19 As he drew near the camp, he saw the calf and the dancing. With that, Moses' wrath flared up, so that he threw the tablets down and broke them on the base of the mountain. 20 Taking the calf they had made, he fused it in the fire and then ground it down to powder, which he scattered on the water and made the Israelites drink. 21 Moses asked Aaron, "What did this people ever do to you that you should lead them into so grave a sin?" Aaron replied, "Let not my lord be angry. 22 You know well enough how prone the people are to evil. 23 They said to me, 'Make us a god to be our leader; as for the man Moses who brought us out of the land of Egypt, we do not know what has happened to him.' 24 So I told them, 'Let anyone who has gold jewelry take it off.' They gave it to me, and I threw it into the fire, and this calf came out."

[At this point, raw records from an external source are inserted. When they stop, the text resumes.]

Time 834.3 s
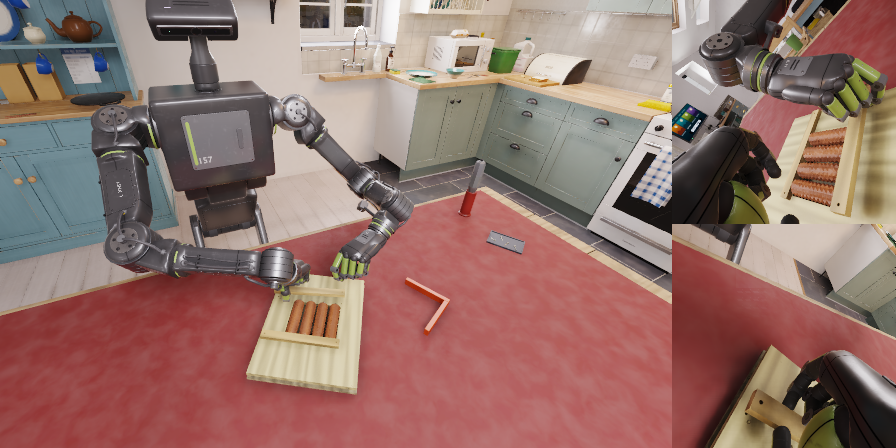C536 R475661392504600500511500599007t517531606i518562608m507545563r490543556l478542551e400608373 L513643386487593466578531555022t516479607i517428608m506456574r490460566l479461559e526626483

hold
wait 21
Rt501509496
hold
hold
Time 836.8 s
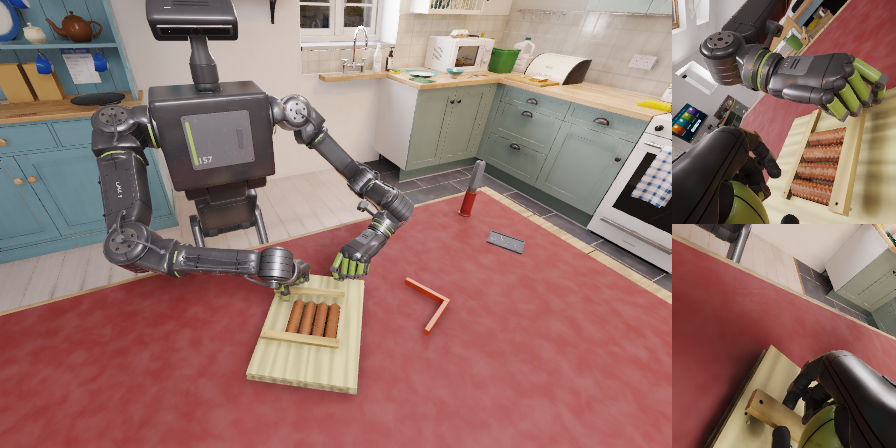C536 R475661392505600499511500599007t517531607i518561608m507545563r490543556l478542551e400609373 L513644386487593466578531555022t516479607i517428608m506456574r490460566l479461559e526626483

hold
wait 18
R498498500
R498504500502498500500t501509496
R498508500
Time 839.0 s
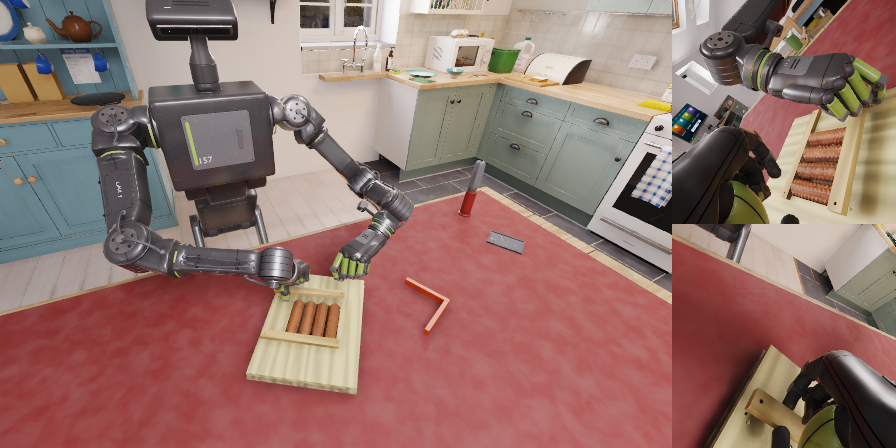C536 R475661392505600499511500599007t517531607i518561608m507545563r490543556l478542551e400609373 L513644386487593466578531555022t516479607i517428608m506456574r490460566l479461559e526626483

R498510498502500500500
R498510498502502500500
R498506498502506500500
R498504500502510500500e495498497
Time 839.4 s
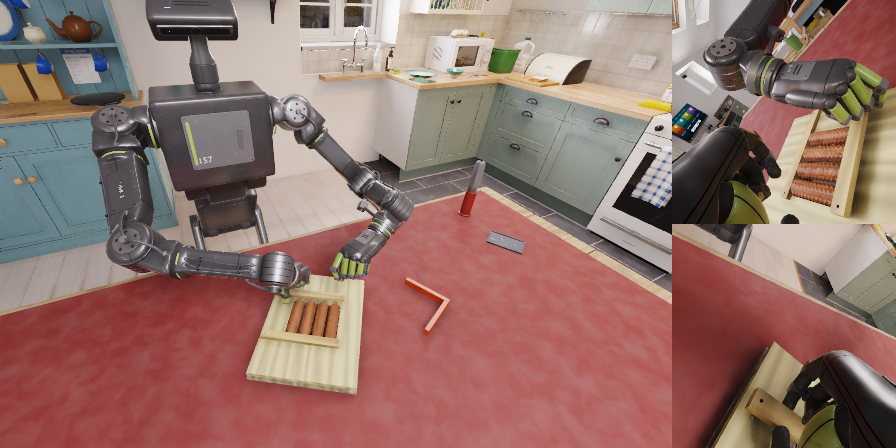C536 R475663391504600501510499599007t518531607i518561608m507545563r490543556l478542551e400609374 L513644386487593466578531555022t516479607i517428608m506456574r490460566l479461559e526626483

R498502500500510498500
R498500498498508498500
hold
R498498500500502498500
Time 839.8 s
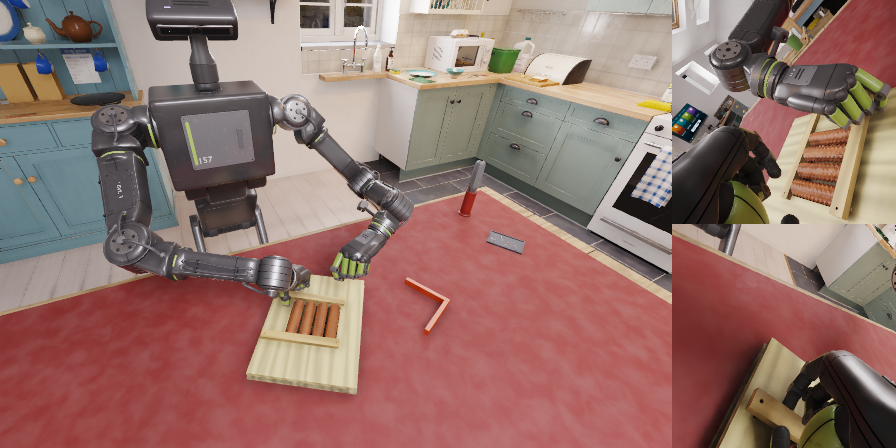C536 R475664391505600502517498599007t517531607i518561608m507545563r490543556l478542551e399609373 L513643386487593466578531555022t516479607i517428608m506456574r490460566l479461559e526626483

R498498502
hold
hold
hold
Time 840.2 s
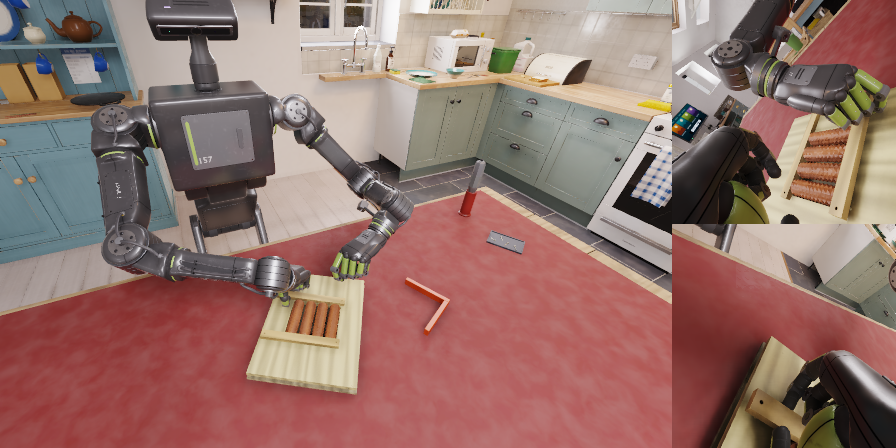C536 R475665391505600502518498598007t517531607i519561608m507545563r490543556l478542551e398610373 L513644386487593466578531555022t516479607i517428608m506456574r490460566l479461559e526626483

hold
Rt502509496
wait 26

            25 When Moses realized that, to the scornful joy of their foes, Aaron had let the people run wild, 26 he stood at the gate of the camp and cried, "Whoever is for the LORD, let him come to me!" All the Levites then rallied to him, 27 and he told them, "Thus says the LORD, the God of Israel: Put your sword on your hip, every one of you! Now go up and down the camp, from gate to gate, and slay your own kinsmen, your friends and neighbors!" 28 The Levites carried out the command of Moses, and that day there fell about three thousand of the people. 29 Then Moses said, "Today you have been dedicated to the LORD, for you were against your own sons and kinsmen, to bring a blessing upon yourselves this day."

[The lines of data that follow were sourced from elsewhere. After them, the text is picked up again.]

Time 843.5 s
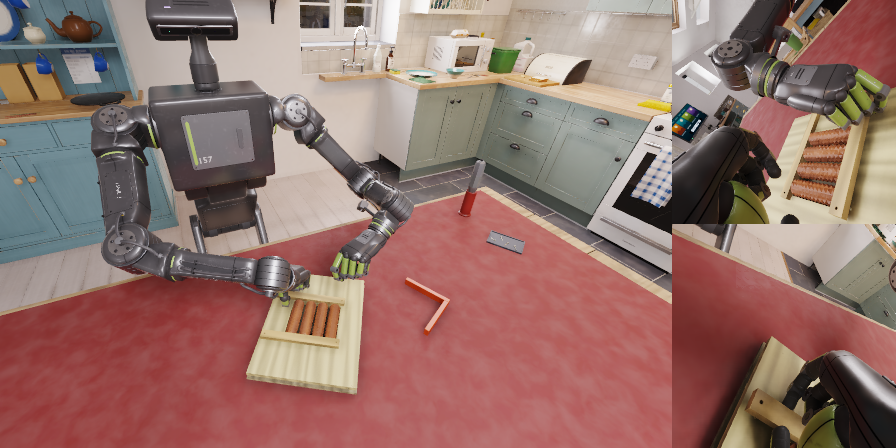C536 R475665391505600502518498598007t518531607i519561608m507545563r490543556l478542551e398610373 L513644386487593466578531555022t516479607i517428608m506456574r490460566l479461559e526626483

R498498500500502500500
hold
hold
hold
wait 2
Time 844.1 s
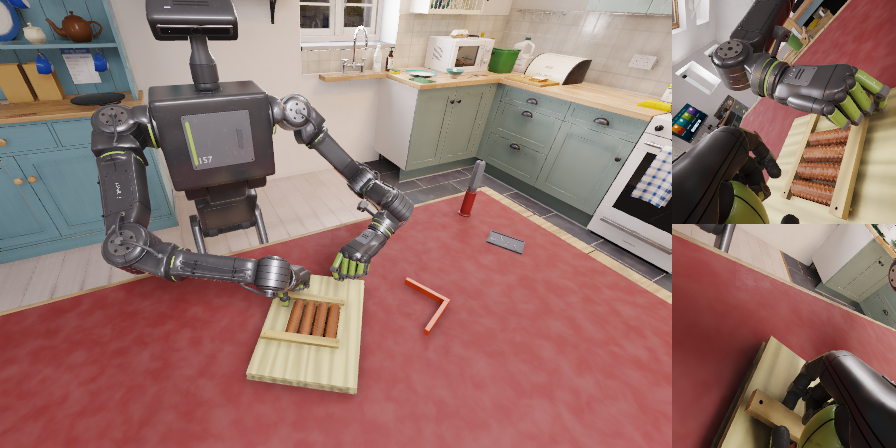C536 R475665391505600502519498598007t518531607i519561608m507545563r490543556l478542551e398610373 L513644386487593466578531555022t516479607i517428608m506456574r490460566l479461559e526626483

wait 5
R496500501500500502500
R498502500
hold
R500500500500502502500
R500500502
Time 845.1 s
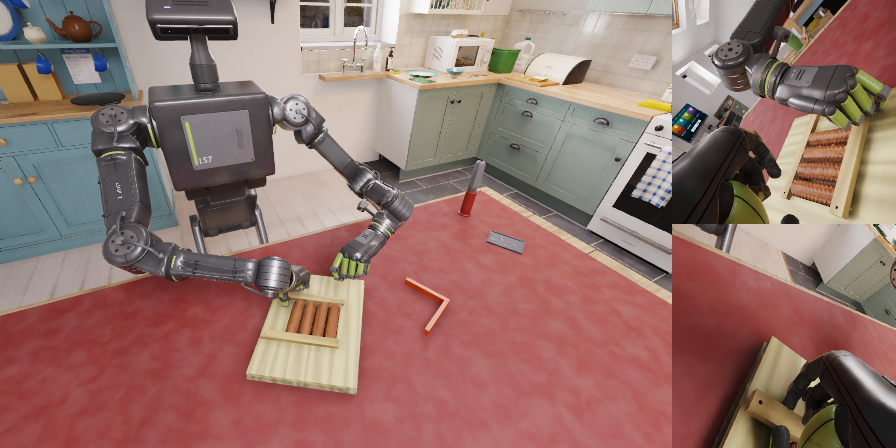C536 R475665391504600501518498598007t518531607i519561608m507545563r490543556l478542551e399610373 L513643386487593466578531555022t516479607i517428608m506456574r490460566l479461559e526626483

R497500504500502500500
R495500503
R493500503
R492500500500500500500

            30 On the next day Moses said to the people, "You have committed a grave sin. I will go up to the LORD, then; perhaps I may be able to make atonement for your sin." 31 So Moses went back to the LORD and said, "Ah, this people has indeed committed a grave sin in making a god of gold for themselves! 32 If you would only forgive their sin! If you will not, then strike me out of the book that you have written." 33 The LORD answered, "Him only who has sinned against me will I strike out of my book. 34 Now, go and lead the people whither I have told you. My angel will go before you. When it is time for me to punish, I will punish them for their sin." 35 Thus the LORD smote the people for having had Aaron make the calf for them.